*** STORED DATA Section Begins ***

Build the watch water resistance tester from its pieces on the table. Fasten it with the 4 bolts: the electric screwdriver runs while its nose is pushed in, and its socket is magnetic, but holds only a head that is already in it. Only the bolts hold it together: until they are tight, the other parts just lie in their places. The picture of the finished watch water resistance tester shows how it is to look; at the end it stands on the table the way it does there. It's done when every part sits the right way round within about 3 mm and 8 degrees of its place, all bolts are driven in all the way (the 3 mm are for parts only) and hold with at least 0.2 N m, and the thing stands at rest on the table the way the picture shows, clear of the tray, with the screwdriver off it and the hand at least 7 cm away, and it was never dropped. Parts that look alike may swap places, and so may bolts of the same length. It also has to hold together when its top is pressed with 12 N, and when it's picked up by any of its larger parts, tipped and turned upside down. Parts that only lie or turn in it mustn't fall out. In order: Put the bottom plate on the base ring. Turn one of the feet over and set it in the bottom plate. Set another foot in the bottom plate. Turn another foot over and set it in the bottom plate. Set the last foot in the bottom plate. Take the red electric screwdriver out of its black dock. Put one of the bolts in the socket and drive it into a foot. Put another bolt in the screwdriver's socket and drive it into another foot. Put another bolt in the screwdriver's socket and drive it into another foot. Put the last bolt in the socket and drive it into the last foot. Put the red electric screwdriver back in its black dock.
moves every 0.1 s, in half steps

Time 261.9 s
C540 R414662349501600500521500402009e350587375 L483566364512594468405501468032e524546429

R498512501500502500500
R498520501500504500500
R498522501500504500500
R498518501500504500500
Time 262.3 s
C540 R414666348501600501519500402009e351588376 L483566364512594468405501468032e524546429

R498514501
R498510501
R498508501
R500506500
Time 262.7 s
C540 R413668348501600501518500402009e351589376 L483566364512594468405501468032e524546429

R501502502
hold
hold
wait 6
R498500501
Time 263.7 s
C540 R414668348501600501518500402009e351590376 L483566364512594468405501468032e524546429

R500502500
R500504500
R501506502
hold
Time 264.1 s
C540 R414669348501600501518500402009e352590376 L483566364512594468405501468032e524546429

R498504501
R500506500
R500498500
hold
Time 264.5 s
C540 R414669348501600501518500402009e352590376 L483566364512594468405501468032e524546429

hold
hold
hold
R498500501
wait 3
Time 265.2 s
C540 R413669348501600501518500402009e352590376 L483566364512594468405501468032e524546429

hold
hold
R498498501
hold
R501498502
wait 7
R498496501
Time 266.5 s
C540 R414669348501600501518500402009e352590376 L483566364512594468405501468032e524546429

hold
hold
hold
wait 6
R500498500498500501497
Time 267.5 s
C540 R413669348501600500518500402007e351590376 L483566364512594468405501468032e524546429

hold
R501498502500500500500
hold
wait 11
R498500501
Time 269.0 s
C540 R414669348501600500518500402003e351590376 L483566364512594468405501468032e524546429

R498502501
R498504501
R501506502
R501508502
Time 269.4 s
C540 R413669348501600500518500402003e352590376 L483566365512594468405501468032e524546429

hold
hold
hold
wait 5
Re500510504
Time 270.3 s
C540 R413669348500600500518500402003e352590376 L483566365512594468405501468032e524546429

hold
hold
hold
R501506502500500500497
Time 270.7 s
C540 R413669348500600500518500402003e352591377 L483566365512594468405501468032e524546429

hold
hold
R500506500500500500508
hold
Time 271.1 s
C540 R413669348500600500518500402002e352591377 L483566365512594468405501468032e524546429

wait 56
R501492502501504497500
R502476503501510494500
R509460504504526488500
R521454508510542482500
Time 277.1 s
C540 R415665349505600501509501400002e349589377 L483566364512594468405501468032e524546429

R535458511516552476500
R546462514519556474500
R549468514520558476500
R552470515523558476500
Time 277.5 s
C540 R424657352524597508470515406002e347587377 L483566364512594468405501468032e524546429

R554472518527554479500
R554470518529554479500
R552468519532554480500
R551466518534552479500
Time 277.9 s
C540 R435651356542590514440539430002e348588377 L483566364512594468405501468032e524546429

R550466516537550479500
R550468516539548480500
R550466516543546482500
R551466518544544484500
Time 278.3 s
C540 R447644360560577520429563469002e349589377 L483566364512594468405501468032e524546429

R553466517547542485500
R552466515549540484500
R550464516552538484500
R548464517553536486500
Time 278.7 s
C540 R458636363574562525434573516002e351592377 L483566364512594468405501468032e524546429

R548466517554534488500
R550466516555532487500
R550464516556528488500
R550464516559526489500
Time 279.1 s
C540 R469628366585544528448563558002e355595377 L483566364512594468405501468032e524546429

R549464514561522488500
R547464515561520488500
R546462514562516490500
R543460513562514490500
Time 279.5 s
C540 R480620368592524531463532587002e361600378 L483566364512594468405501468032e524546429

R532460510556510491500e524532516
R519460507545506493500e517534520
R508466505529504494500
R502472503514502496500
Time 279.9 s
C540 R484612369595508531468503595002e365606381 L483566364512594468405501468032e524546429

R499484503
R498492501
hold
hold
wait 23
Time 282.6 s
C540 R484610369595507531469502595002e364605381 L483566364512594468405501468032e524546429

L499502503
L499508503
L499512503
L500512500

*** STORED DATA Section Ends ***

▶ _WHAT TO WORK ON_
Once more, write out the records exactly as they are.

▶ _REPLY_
Build the watch water resistance tester from its pieces on the table. Fasten it with the 4 bolts: the electric screwdriver runs while its nose is pushed in, and its socket is magnetic, but holds only a head that is already in it. Only the bolts hold it together: until they are tight, the other parts just lie in their places. The picture of the finished watch water resistance tester shows how it is to look; at the end it stands on the table the way it does there. It's done when every part sits the right way round within about 3 mm and 8 degrees of its place, all bolts are driven in all the way (the 3 mm are for parts only) and hold with at least 0.2 N m, and the thing stands at rest on the table the way the picture shows, clear of the tray, with the screwdriver off it and the hand at least 7 cm away, and it was never dropped. Parts that look alike may swap places, and so may bolts of the same length. It also has to hold together when its top is pressed with 12 N, and when it's picked up by any of its larger parts, tipped and turned upside down. Parts that only lie or turn in it mustn't fall out. In order: Put the bottom plate on the base ring. Turn one of the feet over and set it in the bottom plate. Set another foot in the bottom plate. Turn another foot over and set it in the bottom plate. Set the last foot in the bottom plate. Take the red electric screwdriver out of its black dock. Put one of the bolts in the socket and drive it into a foot. Put another bolt in the screwdriver's socket and drive it into another foot. Put another bolt in the screwdriver's socket and drive it into another foot. Put the last bolt in the socket and drive it into the last foot. Put the red electric screwdriver back in its black dock.
moves every 0.1 s, in half steps

Time 261.9 s
C540 R414662349501600500521500402009e350587375 L483566364512594468405501468032e524546429

R498512501500502500500
R498520501500504500500
R498522501500504500500
R498518501500504500500
Time 262.3 s
C540 R414666348501600501519500402009e351588376 L483566364512594468405501468032e524546429

R498514501
R498510501
R498508501
R500506500
Time 262.7 s
C540 R413668348501600501518500402009e351589376 L483566364512594468405501468032e524546429

R501502502
hold
hold
wait 6
R498500501
Time 263.7 s
C540 R414668348501600501518500402009e351590376 L483566364512594468405501468032e524546429

R500502500
R500504500
R501506502
hold
Time 264.1 s
C540 R414669348501600501518500402009e352590376 L483566364512594468405501468032e524546429

R498504501
R500506500
R500498500
hold
Time 264.5 s
C540 R414669348501600501518500402009e352590376 L483566364512594468405501468032e524546429

hold
hold
hold
R498500501
wait 3
Time 265.2 s
C540 R413669348501600501518500402009e352590376 L483566364512594468405501468032e524546429

hold
hold
R498498501
hold
R501498502
wait 7
R498496501
Time 266.5 s
C540 R414669348501600501518500402009e352590376 L483566364512594468405501468032e524546429

hold
hold
hold
wait 6
R500498500498500501497
Time 267.5 s
C540 R413669348501600500518500402007e351590376 L483566364512594468405501468032e524546429

hold
R501498502500500500500
hold
wait 11
R498500501
Time 269.0 s
C540 R414669348501600500518500402003e351590376 L483566364512594468405501468032e524546429

R498502501
R498504501
R501506502
R501508502
Time 269.4 s
C540 R413669348501600500518500402003e352590376 L483566365512594468405501468032e524546429

hold
hold
hold
wait 5
Re500510504
Time 270.3 s
C540 R413669348500600500518500402003e352590376 L483566365512594468405501468032e524546429

hold
hold
hold
R501506502500500500497
Time 270.7 s
C540 R413669348500600500518500402003e352591377 L483566365512594468405501468032e524546429

hold
hold
R500506500500500500508
hold
Time 271.1 s
C540 R413669348500600500518500402002e352591377 L483566365512594468405501468032e524546429

wait 56
R501492502501504497500
R502476503501510494500
R509460504504526488500
R521454508510542482500
Time 277.1 s
C540 R415665349505600501509501400002e349589377 L483566364512594468405501468032e524546429

R535458511516552476500
R546462514519556474500
R549468514520558476500
R552470515523558476500
Time 277.5 s
C540 R424657352524597508470515406002e347587377 L483566364512594468405501468032e524546429

R554472518527554479500
R554470518529554479500
R552468519532554480500
R551466518534552479500
Time 277.9 s
C540 R435651356542590514440539430002e348588377 L483566364512594468405501468032e524546429

R550466516537550479500
R550468516539548480500
R550466516543546482500
R551466518544544484500
Time 278.3 s
C540 R447644360560577520429563469002e349589377 L483566364512594468405501468032e524546429

R553466517547542485500
R552466515549540484500
R550464516552538484500
R548464517553536486500
Time 278.7 s
C540 R458636363574562525434573516002e351592377 L483566364512594468405501468032e524546429

R548466517554534488500
R550466516555532487500
R550464516556528488500
R550464516559526489500
Time 279.1 s
C540 R469628366585544528448563558002e355595377 L483566364512594468405501468032e524546429

R549464514561522488500
R547464515561520488500
R546462514562516490500
R543460513562514490500
Time 279.5 s
C540 R480620368592524531463532587002e361600378 L483566364512594468405501468032e524546429

R532460510556510491500e524532516
R519460507545506493500e517534520
R508466505529504494500
R502472503514502496500
Time 279.9 s
C540 R484612369595508531468503595002e365606381 L483566364512594468405501468032e524546429

R499484503
R498492501
hold
hold
wait 23
Time 282.6 s
C540 R484610369595507531469502595002e364605381 L483566364512594468405501468032e524546429

L499502503
L499508503
L499512503
L500512500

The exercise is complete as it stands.